The success of the eradication program has largely relied on two types of vaccines: the inactivated polio vaccine (IPV) and the oral polio vaccine (OPV). IPV, developed by Jonas Salk in the 1950s and typically administered via injection, contains killed poliovirus. It is highly effective at preventing paralytic disease by generating systemic immunity (antibodies in the bloodstream), but it does not effectively prevent the virus from replicating in the gut and being shed in feces. This means vaccinated individuals, while protected from paralysis, can still carry and transmit the virus, especially in communities with poor sanitation.

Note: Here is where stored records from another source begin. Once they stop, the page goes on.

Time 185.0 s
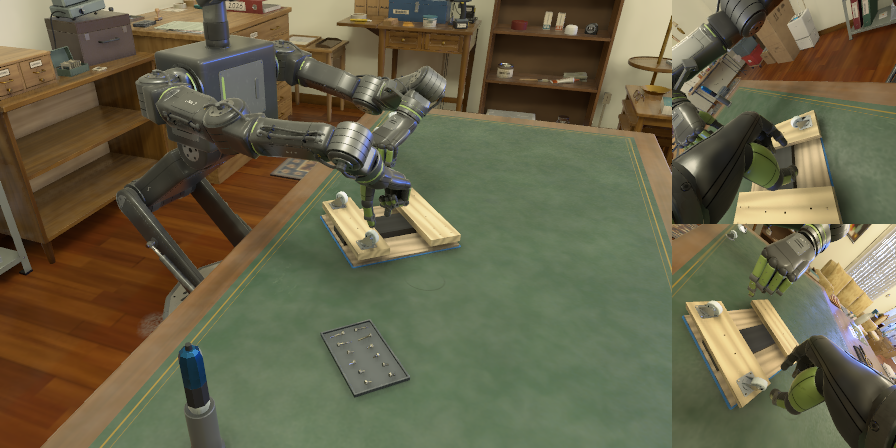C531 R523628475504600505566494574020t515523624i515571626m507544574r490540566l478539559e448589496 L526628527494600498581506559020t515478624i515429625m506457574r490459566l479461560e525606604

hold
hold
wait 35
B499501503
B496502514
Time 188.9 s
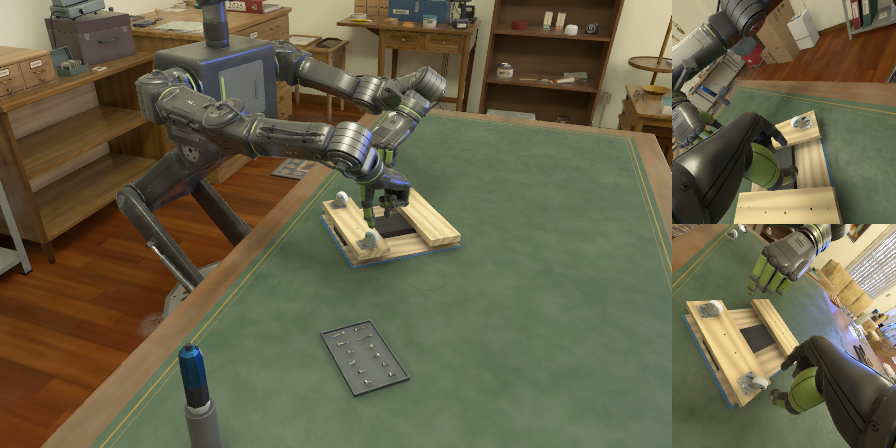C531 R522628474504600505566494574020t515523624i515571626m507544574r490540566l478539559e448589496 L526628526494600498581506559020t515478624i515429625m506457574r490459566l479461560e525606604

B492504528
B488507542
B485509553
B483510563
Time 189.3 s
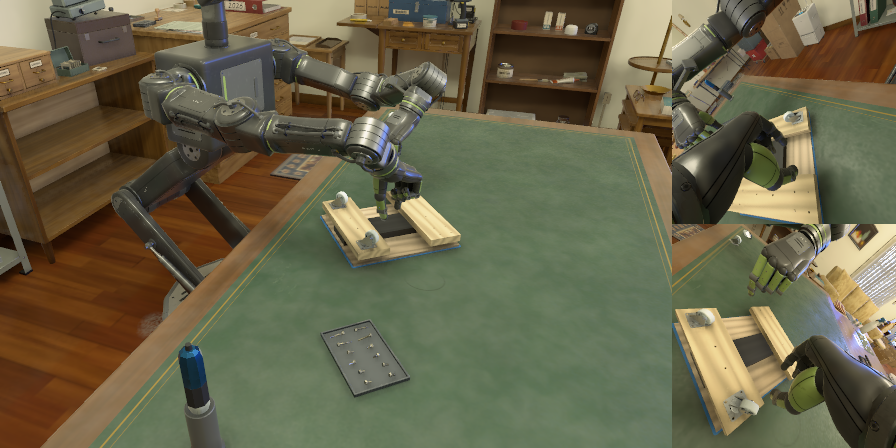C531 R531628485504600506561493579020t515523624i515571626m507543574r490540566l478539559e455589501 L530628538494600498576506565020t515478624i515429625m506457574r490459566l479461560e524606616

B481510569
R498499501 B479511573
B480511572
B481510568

The OPV, developed by Albert Sabin, uses live, attenuated (weakened) poliovirus. It is administered orally, making it easy to deploy in mass vaccination campaigns. Crucially, OPV induces a robust mucosal immune response in the GI tract, mimicking natural infection and effectively preventing both paralytic disease and viral transmission. This mucosal immunity is vital because poliovirus primarily spreads through contaminated food and water via the fecal-oral route, meaning the GI tract is the primary site of infection and replication. However, OPV carries a small but significant risk: in extremely rare instances, the live attenuated virus can mutate back into a virulent form, causing vaccine-derived poliovirus (VDPV), which can lead to paralysis in unvaccinated individuals or those with weakened immune systems. This risk has led many countries, particularly those with high vaccination coverage and no wild poliovirus circulation, to switch to IPV or use sequential IPV/OPV schedules.

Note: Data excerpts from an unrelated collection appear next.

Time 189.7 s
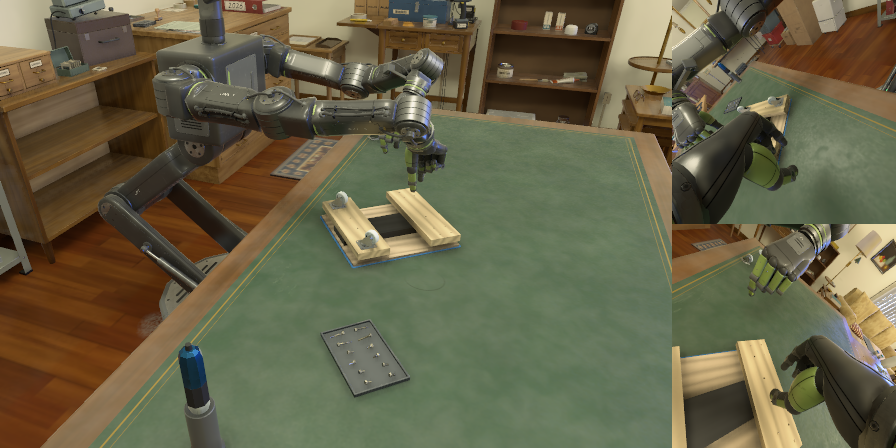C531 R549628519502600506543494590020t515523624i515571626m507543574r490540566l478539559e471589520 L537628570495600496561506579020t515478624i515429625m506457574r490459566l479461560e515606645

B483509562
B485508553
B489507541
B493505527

"People who are vaccinated with the injectable vaccine are not getting sick, but they may be helping the virus circulate. Mucosal immunity could help lower that shedding and ideally eliminate it," explained Ana Jaklenec, a principal investigator in MIT’s Koch Institute for Integrative Cancer Research and a senior author of the study. This critical observation underscores the urgent need for an IPV that can also induce mucosal immunity, thus combining the safety of IPV with the transmission-blocking power of OPV.
A Novel Approach to Mucosal Immunity
The MIT researchers, in collaboration with colleagues at Harvard Medical School, focused on a derivative of vitamin A, known as Am80, which had previously shown promise as a vaccine adjuvant for stimulating immune cells to migrate to the GI tract. While effective, Am80 previously required multiple daily injections to elicit a strong immune response, rendering it impractical for widespread vaccination campaigns. To overcome this limitation, the research team set out to develop a sustained-release formulation.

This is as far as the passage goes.